В холодном, влажном утреннем мареве пересекли луг, где паслись овцы. В конце его стояла небольшая ферма, крытая соломой, а перед ней суетливо носились пасущиеся куры. Из пристройки несся оглушительный грохот молота по наковальне — и именно туда привела его малышка, доверчиво взяв за руку.
— Daddy! — сказала она. — I just found this boy, deaf and dumb. I belive he is hungry.[11]
— О, — сочувственно произнес мужчина, перестав ковать подкову, really you are, my poor?[12]
Ах, как был горд Тюльпан, что понимает, и как бы гордо он ответил:
— Yes, sir. I am really deaf and dumb![13]
Но снова, поскольку этот человек мог полагать, что Тюльпан его понимает, умея читать по губам, Фанфан удовлетворился тем, что глуповато покивал. Кузнец ещё что-то сказал дочери — но этих слов не было в словарном запасе Тюльпана, поэтому он ничего не понял, но вот касались они, несомненно, еды, если он правильно разобрал, что малышка отвечала отцу. И снова он последовал за ребенком, а кузнец загрохотал молотом. Они вошли в довольно большое помещение: это была кухня с очагом, в котором горел огонь, и одновременно комната с двумя кроватями, а ещё и конюшня, так как в глубине стоял конь, жующий сено.

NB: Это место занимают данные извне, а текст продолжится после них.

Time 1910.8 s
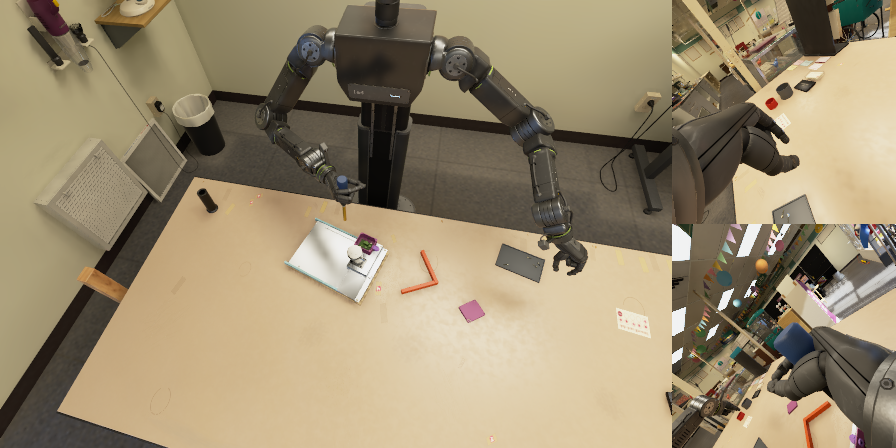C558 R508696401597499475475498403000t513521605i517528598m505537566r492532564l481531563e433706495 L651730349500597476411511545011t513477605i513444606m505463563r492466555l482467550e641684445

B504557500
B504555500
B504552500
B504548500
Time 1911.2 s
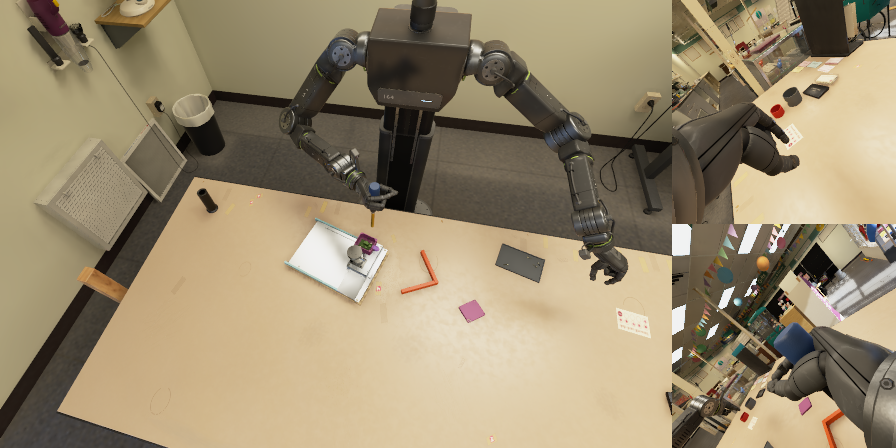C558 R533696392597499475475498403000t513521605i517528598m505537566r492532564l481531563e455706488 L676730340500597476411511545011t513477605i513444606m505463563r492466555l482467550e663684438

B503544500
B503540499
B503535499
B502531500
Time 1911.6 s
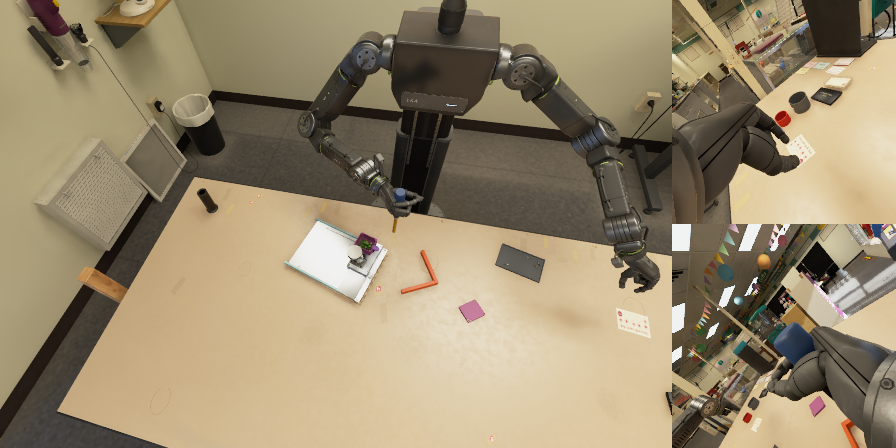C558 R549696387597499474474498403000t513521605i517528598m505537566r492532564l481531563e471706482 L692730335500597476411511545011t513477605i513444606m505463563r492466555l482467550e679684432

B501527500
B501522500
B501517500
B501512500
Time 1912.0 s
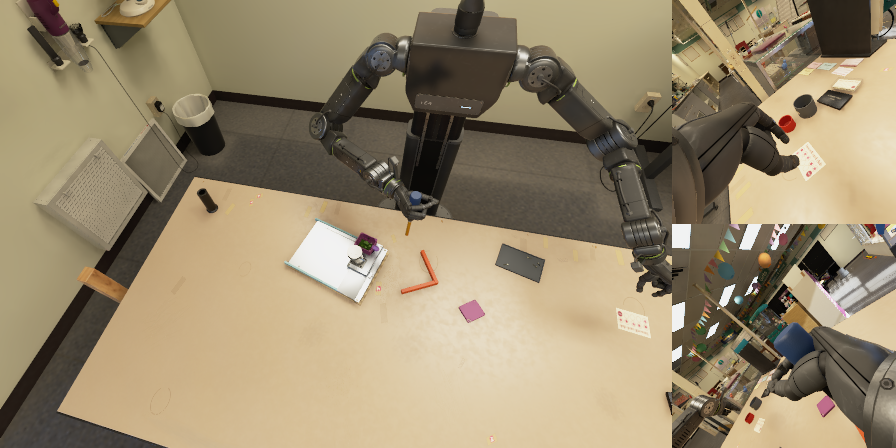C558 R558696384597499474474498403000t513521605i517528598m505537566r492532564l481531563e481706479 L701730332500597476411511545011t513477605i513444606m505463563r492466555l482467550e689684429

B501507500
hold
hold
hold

— Please, sit down,[14] — предложила малышка Тюльпану, потянув его за рукав. Потом снова долго смотрела на него и показала пальцем на себя:
— Эмма.
Имя свое она выговорила старательно, но что должен был ответить Фанфан? Кивнув, он показал, что умеет писать. Эмма взяла со стола грифельную доску, которой явно пользовалась для занятий арифметикой, потом подала ему грифель. Тюльпан не знал, как будет по-английски его имя, но зато знал слово "земляника", и написал: "Strawberry".
— Ох, в самом деле? — воскликнула Эмма, прочитав это прозвище. Засмеявшись, поцеловала его и погрозила пальчиком, словно упрекая, что он над ней посмеивается. Он с серьезным видом кивнул и оба покатились со смеху. Тюльпан её тоже поцеловал, поскольку она была очень хорошенькой девочкой, хотя и чумазой, и подумал, что его английская одиссея неплохо начинается.
Когда ему Эмма приготовила яичницу с ветчиной и подала на стол с несколькими ломтями черного хлеба, то села на его колени, несомненно для того, чтобы убедиться вблизи, что еда ему понравилась.
"— Боже, какая непосредственность!" — подумал он, жадно глотая свою первую еду после столь долгого перерыва. (Да, было вкусно, и ещё как!)
"— Неужели все англичане таковы? Правда, она и меня принимает за англичанина!"